HUPAN toolkit integrates more than 10 software, most of these software can be provided to the main program when the specific tool is selected. It is convenient for users to work on supercomputers or clusters. To run the main program of HUPAN toolkit, you only need several software and packages.
R is utilized for visulization and statistical tests in HUPAN toolkit. Please install R first and make sure R and Rscript are under your PATH.
Download R here.
Several R packages are needed including ggplot2, reshape2 and ape packages.
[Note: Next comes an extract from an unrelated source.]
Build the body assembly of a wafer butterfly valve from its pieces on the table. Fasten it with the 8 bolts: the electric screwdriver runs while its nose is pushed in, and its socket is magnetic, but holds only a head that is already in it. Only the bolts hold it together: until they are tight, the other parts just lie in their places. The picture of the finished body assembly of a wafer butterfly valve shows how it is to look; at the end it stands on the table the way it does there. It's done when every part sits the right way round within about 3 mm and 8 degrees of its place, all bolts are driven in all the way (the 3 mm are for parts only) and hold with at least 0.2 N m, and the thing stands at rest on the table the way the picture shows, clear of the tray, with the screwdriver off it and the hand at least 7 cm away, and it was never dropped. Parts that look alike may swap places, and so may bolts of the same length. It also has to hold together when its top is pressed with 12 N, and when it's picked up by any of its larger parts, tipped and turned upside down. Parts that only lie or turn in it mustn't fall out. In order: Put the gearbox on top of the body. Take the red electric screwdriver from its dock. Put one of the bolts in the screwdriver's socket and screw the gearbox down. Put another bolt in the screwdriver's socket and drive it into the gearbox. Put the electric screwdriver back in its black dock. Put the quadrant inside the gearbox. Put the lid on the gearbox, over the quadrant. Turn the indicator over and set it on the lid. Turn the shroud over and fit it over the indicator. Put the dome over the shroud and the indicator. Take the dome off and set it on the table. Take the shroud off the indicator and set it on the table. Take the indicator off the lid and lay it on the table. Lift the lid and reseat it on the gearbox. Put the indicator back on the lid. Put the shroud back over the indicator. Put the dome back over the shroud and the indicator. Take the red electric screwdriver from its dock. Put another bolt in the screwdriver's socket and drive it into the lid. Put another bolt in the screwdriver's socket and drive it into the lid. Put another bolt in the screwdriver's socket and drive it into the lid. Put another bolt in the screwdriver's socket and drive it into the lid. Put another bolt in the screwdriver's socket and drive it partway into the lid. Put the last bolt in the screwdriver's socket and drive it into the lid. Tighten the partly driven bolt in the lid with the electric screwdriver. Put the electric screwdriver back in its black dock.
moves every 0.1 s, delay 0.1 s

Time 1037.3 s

Follow the Installation step 3 or you can install the packages by yourself.
Download the HUPAN toolkit here.
Uncompress the HUPAN toolkit package.
tar zxvf HUPAN-vXX.XX.tar.gz
Install necessary R packages.
cd HUPAN-vXX.XX Rscript installRPac
Compile the source codes.
make
You will find executable files:ccov,bam2cov and hupan et al. in bin/ directory.
Add bin/ to PATH and add lib/ to LD_LIBRARY_PATH.
To do this, edit your path in the following text and add the text to the end of the file ~/.bash_profile
export PATH=$PATH:/path/to/HUPAN/bin: export LD_LIBRARY_PATH=$LD_LIBRARY_PATH:/path/to/HUPAN/lib/: export PERL5LIB=$PERL5LIB:/path/to/HUPAN/lib/: source /path/to/HUPAN/hupan_cmd.sh
and run
source ~/.bash_profile
Test if HUPAN toolkit is installed successfully
hupan
If you could see the following content, congratulations! HUPAN toolkit is successfully installed. If not, see if all the requirements are satisfied; or you may contact the authors for help.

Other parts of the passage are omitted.